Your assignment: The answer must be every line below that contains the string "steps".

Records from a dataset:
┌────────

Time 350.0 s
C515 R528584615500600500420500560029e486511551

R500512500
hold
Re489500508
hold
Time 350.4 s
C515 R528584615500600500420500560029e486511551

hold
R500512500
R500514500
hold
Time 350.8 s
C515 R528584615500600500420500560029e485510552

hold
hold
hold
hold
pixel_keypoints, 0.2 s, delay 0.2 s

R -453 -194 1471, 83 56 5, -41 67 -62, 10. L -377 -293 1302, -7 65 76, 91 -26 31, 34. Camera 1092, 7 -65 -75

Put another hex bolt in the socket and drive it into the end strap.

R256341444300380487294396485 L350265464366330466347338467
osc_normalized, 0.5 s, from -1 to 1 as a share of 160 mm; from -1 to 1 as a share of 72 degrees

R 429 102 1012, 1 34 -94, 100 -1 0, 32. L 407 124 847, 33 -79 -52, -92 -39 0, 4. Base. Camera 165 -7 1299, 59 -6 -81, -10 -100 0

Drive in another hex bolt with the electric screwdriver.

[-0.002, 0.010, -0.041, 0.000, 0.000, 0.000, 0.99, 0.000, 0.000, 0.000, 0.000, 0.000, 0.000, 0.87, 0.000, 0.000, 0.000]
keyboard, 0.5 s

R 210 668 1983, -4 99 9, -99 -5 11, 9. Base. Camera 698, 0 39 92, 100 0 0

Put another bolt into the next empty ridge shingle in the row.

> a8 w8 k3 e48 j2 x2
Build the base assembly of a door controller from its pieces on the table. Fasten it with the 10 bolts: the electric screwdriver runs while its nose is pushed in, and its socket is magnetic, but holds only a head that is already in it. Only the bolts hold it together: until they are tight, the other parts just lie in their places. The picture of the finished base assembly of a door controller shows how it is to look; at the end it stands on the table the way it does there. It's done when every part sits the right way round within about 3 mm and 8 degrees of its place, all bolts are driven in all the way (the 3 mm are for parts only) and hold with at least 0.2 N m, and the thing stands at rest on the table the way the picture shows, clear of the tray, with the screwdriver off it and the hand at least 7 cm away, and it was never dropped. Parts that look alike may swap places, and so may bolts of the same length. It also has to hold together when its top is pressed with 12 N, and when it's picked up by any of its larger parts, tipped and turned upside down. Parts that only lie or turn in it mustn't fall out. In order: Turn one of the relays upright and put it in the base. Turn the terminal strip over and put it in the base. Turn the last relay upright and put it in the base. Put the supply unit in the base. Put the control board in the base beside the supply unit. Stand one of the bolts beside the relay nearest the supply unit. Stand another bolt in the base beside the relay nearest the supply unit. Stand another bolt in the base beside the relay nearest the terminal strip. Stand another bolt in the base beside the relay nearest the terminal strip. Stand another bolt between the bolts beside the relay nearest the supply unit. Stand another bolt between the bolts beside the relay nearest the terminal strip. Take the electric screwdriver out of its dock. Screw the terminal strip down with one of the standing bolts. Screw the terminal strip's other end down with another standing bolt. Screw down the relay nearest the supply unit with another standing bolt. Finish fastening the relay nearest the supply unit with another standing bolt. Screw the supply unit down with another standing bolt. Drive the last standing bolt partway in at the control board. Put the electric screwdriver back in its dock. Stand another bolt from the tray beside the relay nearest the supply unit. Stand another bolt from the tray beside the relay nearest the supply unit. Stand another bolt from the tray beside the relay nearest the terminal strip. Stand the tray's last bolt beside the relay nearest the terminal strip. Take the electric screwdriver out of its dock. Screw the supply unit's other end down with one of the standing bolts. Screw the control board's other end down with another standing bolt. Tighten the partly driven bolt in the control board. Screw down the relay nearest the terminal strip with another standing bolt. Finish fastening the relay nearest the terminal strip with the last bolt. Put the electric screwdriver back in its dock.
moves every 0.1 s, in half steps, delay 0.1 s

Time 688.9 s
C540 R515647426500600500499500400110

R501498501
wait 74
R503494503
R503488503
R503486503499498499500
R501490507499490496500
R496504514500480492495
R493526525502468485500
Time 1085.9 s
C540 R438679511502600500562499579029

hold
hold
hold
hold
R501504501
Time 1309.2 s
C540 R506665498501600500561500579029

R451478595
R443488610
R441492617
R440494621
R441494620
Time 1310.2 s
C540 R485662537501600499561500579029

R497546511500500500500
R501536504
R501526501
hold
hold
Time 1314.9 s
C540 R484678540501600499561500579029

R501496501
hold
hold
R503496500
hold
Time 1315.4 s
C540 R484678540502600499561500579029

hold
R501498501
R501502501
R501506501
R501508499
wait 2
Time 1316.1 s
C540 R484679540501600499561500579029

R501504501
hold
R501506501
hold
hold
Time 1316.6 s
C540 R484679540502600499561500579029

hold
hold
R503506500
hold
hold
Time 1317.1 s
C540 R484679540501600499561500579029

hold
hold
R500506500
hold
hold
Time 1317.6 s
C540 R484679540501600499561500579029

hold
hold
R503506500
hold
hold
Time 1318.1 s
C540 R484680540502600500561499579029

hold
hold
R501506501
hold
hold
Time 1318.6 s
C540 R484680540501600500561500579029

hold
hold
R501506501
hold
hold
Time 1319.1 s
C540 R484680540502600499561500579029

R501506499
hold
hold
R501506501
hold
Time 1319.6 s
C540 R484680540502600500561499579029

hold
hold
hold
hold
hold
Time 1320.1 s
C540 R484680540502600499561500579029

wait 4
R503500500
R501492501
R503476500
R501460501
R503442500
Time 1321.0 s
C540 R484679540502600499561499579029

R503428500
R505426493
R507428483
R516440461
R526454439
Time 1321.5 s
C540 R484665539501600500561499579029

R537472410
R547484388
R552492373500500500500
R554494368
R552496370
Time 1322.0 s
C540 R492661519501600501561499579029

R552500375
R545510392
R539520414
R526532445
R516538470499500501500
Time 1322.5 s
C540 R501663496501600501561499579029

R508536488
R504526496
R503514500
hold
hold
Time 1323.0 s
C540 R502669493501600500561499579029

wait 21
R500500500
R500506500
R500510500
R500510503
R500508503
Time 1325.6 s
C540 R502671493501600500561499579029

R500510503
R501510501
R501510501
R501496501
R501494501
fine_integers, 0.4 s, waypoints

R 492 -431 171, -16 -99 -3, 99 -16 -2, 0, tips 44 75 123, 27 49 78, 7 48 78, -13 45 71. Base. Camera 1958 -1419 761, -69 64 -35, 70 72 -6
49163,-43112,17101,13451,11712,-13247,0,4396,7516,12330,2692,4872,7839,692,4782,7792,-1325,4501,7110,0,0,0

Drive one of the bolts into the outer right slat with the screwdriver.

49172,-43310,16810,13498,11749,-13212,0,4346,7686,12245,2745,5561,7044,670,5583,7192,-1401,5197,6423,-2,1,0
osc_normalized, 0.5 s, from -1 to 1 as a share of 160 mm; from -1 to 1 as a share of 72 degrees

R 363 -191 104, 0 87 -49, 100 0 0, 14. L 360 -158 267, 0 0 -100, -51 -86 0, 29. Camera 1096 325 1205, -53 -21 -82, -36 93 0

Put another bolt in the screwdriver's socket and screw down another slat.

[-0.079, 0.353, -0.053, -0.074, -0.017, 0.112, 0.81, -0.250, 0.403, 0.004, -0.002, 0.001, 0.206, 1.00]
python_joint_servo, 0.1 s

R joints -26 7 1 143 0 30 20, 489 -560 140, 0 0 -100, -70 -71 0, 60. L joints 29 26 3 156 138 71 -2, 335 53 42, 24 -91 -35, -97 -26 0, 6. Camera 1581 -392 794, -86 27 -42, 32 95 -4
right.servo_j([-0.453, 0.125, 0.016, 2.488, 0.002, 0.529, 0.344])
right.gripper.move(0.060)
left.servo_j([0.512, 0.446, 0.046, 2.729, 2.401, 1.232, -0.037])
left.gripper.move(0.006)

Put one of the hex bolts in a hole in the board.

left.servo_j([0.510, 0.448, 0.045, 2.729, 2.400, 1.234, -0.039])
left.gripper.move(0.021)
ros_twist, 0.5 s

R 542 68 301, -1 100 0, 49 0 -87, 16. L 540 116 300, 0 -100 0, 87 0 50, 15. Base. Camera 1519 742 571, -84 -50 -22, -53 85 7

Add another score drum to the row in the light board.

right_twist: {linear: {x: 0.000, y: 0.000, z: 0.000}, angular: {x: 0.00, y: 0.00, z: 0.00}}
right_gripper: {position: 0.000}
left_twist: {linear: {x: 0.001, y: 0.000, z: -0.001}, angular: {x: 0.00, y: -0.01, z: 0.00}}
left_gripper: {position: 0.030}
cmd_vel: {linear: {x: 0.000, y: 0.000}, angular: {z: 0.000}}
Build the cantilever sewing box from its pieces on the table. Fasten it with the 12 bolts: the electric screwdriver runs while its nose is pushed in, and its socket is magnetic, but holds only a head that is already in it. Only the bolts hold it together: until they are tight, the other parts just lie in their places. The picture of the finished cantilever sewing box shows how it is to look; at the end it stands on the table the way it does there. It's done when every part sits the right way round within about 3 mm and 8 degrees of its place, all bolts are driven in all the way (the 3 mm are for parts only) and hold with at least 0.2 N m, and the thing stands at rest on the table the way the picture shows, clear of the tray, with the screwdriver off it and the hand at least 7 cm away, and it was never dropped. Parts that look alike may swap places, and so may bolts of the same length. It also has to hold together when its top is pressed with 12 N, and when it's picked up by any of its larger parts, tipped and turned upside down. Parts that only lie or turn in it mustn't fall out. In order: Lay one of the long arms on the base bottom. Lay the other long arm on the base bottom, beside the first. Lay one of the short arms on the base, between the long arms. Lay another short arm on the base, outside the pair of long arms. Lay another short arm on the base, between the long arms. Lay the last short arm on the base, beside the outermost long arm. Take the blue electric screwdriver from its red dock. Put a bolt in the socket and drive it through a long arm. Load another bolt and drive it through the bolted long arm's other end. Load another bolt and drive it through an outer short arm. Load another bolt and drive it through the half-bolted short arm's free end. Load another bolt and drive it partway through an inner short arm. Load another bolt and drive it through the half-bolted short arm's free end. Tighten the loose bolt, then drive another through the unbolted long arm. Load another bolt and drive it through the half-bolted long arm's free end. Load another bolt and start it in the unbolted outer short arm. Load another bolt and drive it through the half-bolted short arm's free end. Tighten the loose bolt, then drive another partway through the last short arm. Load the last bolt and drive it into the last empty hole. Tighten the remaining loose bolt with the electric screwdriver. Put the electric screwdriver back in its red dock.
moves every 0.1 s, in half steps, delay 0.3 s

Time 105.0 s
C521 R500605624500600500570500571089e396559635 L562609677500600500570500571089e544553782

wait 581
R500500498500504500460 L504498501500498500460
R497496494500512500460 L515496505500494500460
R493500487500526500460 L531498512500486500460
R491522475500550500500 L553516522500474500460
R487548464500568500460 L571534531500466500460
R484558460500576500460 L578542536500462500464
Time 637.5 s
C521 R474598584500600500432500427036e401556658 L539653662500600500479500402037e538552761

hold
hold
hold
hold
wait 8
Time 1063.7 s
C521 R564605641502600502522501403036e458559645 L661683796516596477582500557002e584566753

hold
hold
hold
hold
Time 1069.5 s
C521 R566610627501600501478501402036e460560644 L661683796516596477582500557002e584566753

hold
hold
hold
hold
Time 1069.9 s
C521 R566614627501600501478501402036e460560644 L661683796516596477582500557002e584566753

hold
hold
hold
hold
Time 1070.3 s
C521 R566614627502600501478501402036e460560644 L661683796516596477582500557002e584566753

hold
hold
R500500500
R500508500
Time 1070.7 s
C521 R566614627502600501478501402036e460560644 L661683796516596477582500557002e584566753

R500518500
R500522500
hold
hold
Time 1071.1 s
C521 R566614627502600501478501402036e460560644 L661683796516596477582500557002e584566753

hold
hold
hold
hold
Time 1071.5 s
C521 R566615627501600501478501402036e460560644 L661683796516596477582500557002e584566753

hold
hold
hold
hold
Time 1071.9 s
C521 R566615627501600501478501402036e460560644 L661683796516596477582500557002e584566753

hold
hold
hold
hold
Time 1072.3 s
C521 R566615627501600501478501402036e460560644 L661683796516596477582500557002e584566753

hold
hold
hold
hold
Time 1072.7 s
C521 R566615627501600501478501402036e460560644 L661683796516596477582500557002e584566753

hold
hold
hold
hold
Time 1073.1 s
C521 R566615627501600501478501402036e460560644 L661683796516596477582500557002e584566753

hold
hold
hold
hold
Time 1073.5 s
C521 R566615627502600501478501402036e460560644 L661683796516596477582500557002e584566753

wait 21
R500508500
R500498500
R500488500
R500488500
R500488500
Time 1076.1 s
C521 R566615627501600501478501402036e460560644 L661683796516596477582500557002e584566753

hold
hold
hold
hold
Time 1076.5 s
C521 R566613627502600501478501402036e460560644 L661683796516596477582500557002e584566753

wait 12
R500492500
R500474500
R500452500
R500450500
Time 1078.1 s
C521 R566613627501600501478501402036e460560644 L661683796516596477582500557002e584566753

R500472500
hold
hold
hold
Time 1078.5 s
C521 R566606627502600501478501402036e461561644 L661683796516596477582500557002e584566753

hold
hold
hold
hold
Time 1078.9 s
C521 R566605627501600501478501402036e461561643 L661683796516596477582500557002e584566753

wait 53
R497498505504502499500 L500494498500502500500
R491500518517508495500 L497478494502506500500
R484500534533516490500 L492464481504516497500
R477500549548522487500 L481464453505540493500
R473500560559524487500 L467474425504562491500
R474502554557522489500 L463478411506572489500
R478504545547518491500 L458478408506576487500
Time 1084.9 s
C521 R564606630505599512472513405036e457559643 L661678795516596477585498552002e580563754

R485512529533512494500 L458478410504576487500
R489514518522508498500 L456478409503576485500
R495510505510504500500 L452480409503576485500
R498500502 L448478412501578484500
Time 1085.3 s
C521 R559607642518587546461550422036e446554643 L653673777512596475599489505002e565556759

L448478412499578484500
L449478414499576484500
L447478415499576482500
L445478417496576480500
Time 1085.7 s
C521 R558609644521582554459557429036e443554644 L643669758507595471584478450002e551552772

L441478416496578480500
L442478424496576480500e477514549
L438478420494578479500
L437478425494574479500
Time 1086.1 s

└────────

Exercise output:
moves every 0.1 s, in half steps, delay 0.1 s
moves every 0.1 s, in half steps, delay 0.3 s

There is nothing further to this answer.